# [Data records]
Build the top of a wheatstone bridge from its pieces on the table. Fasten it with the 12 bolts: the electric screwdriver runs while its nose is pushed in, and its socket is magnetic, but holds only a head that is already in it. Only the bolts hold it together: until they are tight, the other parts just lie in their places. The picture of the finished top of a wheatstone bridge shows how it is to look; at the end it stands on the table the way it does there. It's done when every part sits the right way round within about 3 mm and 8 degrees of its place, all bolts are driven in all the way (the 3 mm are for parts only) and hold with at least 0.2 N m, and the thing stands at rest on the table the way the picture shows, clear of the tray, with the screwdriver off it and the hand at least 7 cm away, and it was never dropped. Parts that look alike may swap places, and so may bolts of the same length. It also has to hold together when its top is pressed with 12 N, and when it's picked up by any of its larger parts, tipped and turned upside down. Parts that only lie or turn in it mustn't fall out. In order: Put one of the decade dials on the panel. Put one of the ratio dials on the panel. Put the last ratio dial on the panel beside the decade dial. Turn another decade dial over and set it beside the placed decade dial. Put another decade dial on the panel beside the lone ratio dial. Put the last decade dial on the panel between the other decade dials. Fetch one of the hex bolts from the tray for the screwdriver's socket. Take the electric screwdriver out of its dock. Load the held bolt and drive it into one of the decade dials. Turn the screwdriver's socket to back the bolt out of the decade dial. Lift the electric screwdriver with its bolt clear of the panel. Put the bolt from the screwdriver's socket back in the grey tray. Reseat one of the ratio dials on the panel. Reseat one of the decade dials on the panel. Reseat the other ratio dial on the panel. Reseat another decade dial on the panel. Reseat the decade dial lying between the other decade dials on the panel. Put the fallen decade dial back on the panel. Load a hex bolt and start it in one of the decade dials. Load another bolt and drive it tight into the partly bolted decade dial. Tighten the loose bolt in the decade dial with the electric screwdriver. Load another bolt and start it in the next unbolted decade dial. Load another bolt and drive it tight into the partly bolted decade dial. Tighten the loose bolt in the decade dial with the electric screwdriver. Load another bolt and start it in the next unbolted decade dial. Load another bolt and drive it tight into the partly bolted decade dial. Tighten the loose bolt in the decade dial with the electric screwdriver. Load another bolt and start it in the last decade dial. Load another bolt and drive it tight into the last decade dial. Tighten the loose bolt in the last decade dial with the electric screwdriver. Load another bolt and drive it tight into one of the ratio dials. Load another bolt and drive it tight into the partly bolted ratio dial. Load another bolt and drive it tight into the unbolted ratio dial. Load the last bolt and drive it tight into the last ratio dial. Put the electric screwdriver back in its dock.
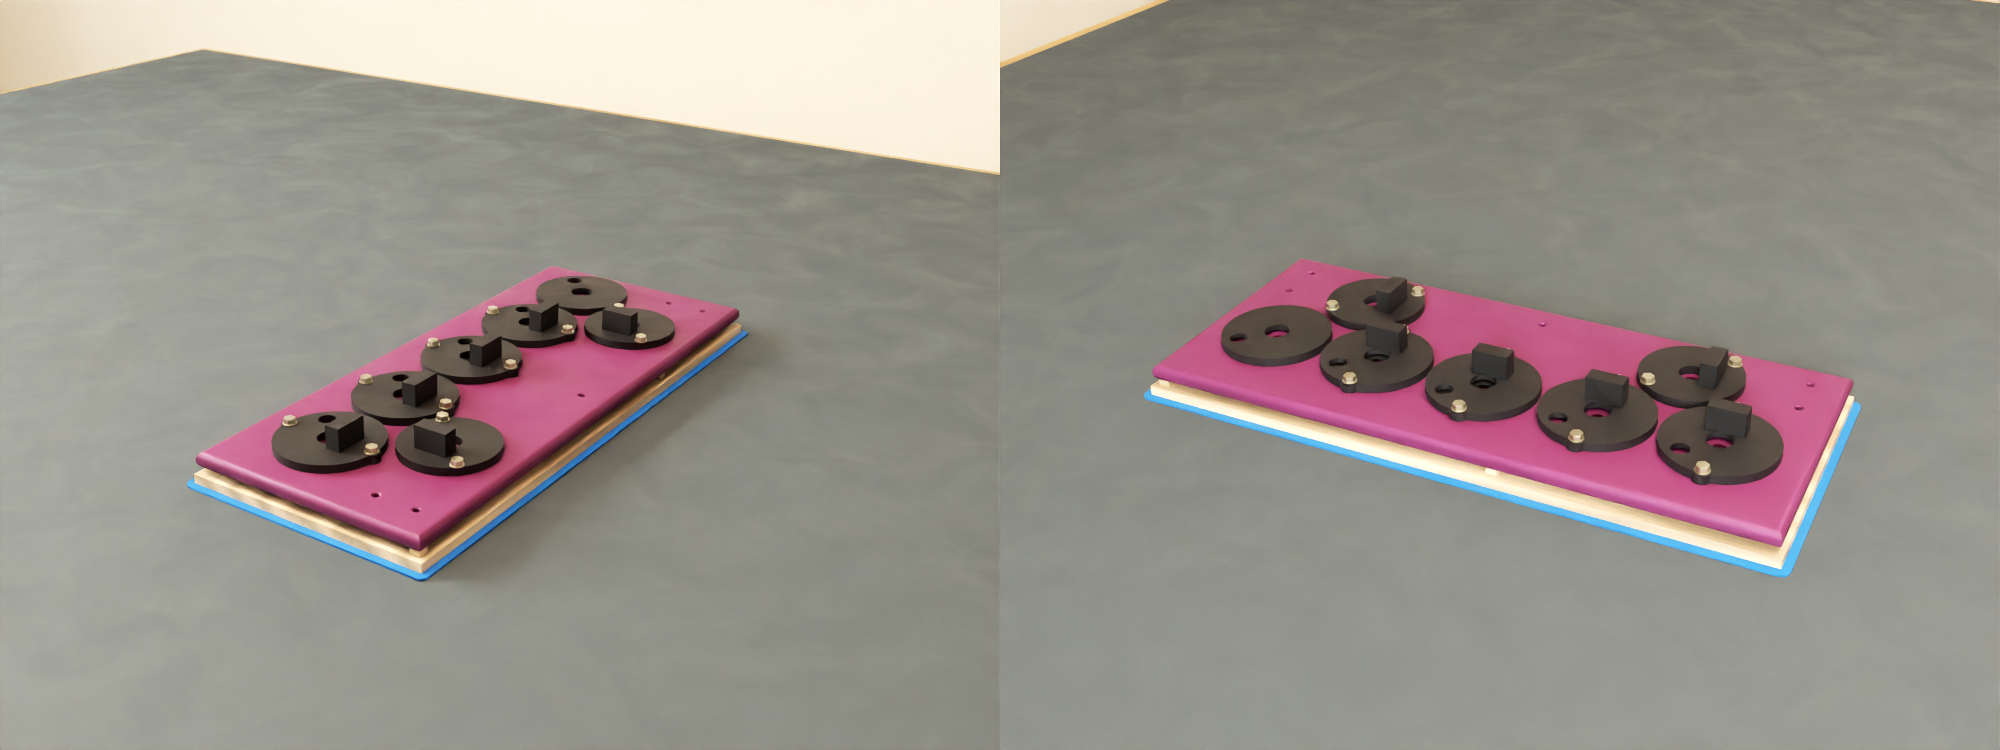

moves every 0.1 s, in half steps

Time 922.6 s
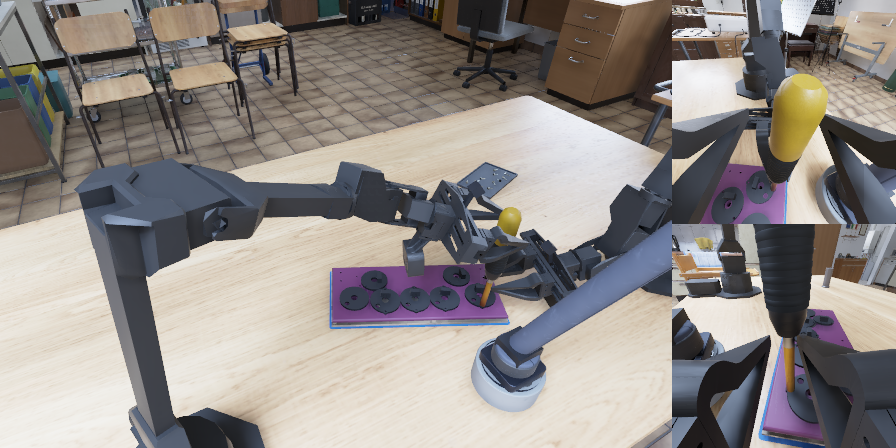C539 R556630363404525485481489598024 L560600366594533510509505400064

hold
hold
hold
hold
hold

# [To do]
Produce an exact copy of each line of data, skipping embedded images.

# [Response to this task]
Build the top of a wheatstone bridge from its pieces on the table. Fasten it with the 12 bolts: the electric screwdriver runs while its nose is pushed in, and its socket is magnetic, but holds only a head that is already in it. Only the bolts hold it together: until they are tight, the other parts just lie in their places. The picture of the finished top of a wheatstone bridge shows how it is to look; at the end it stands on the table the way it does there. It's done when every part sits the right way round within about 3 mm and 8 degrees of its place, all bolts are driven in all the way (the 3 mm are for parts only) and hold with at least 0.2 N m, and the thing stands at rest on the table the way the picture shows, clear of the tray, with the screwdriver off it and the hand at least 7 cm away, and it was never dropped. Parts that look alike may swap places, and so may bolts of the same length. It also has to hold together when its top is pressed with 12 N, and when it's picked up by any of its larger parts, tipped and turned upside down. Parts that only lie or turn in it mustn't fall out. In order: Put one of the decade dials on the panel. Put one of the ratio dials on the panel. Put the last ratio dial on the panel beside the decade dial. Turn another decade dial over and set it beside the placed decade dial. Put another decade dial on the panel beside the lone ratio dial. Put the last decade dial on the panel between the other decade dials. Fetch one of the hex bolts from the tray for the screwdriver's socket. Take the electric screwdriver out of its dock. Load the held bolt and drive it into one of the decade dials. Turn the screwdriver's socket to back the bolt out of the decade dial. Lift the electric screwdriver with its bolt clear of the panel. Put the bolt from the screwdriver's socket back in the grey tray. Reseat one of the ratio dials on the panel. Reseat one of the decade dials on the panel. Reseat the other ratio dial on the panel. Reseat another decade dial on the panel. Reseat the decade dial lying between the other decade dials on the panel. Put the fallen decade dial back on the panel. Load a hex bolt and start it in one of the decade dials. Load another bolt and drive it tight into the partly bolted decade dial. Tighten the loose bolt in the decade dial with the electric screwdriver. Load another bolt and start it in the next unbolted decade dial. Load another bolt and drive it tight into the partly bolted decade dial. Tighten the loose bolt in the decade dial with the electric screwdriver. Load another bolt and start it in the next unbolted decade dial. Load another bolt and drive it tight into the partly bolted decade dial. Tighten the loose bolt in the decade dial with the electric screwdriver. Load another bolt and start it in the last decade dial. Load another bolt and drive it tight into the last decade dial. Tighten the loose bolt in the last decade dial with the electric screwdriver. Load another bolt and drive it tight into one of the ratio dials. Load another bolt and drive it tight into the partly bolted ratio dial. Load another bolt and drive it tight into the unbolted ratio dial. Load the last bolt and drive it tight into the last ratio dial. Put the electric screwdriver back in its dock.

moves every 0.1 s, in half steps

Time 922.6 s
C539 R556630363404525485481489598024 L560600366594533510509505400064

hold
hold
hold
hold
hold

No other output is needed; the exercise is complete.